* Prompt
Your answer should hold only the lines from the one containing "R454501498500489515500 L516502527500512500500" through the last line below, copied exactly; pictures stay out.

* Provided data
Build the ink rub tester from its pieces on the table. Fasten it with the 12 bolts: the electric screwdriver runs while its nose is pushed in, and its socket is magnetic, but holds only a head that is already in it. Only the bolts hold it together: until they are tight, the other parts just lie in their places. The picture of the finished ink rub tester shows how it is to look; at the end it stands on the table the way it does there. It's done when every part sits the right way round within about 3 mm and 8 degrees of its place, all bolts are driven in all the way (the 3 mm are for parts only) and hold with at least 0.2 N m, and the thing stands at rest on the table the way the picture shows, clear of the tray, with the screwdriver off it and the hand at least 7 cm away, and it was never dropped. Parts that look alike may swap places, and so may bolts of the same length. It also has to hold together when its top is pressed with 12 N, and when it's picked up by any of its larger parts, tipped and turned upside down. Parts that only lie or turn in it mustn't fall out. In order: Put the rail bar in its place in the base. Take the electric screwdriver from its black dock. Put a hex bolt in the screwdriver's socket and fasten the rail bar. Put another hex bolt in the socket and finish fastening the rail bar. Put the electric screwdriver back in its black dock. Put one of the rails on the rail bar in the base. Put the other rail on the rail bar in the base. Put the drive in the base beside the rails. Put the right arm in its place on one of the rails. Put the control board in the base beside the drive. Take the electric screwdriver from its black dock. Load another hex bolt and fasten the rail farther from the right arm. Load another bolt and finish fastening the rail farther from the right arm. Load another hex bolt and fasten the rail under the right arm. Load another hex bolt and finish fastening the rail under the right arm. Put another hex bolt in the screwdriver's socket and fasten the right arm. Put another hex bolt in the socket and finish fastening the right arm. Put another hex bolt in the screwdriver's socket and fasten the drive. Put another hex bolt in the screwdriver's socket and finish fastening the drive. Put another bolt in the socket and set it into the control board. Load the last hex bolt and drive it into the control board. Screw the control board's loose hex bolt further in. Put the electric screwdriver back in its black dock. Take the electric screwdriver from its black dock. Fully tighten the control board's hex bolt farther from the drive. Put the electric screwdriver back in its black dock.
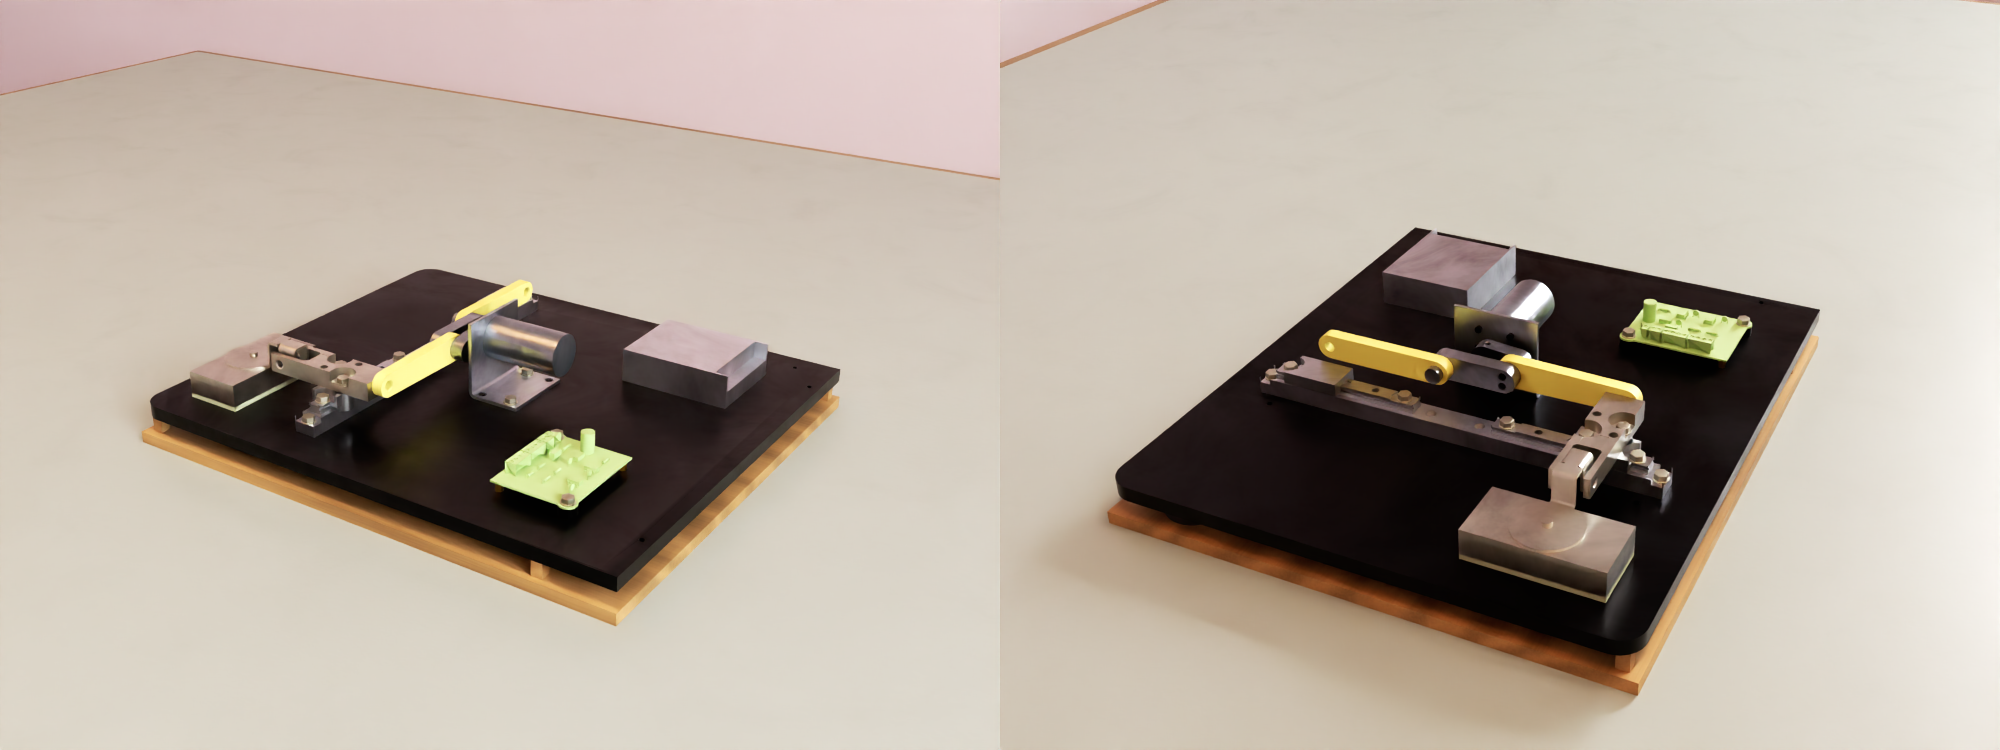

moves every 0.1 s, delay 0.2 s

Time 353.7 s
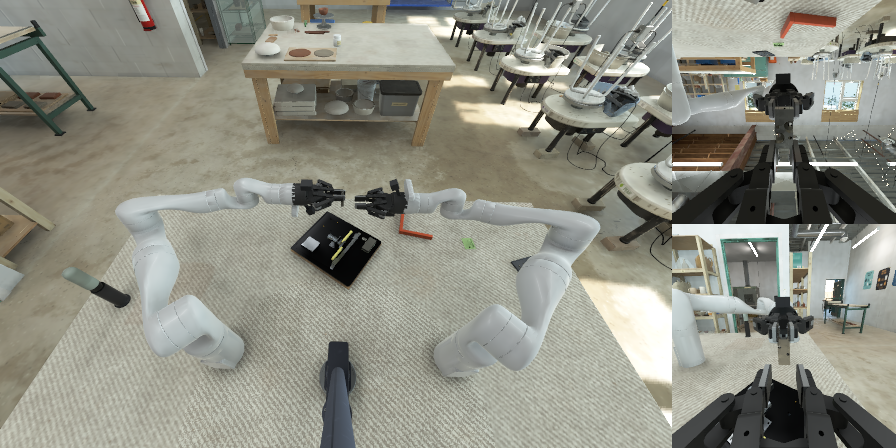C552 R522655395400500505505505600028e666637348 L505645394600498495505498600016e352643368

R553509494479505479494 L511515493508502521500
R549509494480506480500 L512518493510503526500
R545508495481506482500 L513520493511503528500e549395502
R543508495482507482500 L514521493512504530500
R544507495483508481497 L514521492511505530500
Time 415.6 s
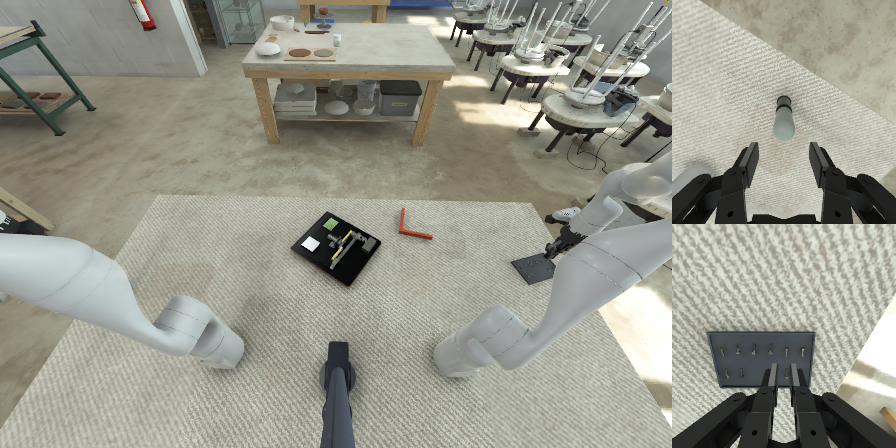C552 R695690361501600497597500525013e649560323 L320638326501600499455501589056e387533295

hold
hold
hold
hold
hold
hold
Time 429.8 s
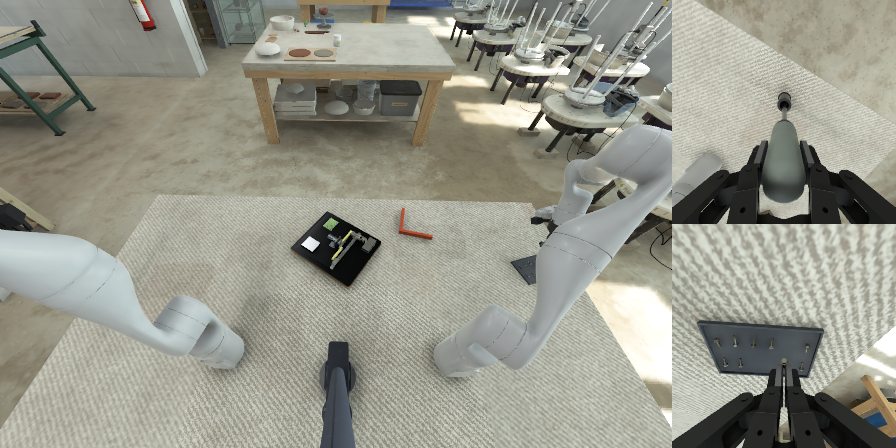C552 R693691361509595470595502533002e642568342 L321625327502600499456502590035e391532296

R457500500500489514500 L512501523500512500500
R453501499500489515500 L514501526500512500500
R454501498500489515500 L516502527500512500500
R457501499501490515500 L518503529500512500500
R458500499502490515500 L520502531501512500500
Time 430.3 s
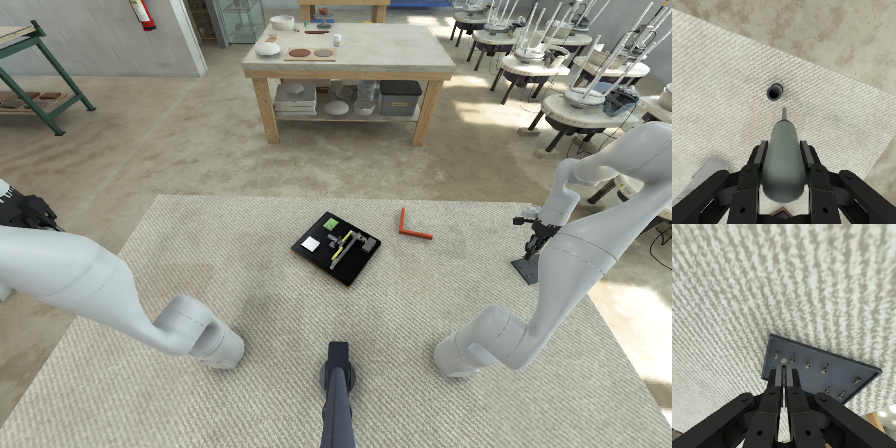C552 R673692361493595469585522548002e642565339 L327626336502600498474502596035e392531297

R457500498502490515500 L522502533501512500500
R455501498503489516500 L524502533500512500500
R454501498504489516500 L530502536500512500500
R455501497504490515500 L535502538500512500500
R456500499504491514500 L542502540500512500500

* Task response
R454501498500489515500 L516502527500512500500
R457501499501490515500 L518503529500512500500
R458500499502490515500 L520502531501512500500
Time 430.3 s
C552 R673692361493595469585522548002e642565339 L327626336502600498474502596035e392531297

R457500498502490515500 L522502533501512500500
R455501498503489516500 L524502533500512500500
R454501498504489516500 L530502536500512500500
R455501497504490515500 L535502538500512500500
R456500499504491514500 L542502540500512500500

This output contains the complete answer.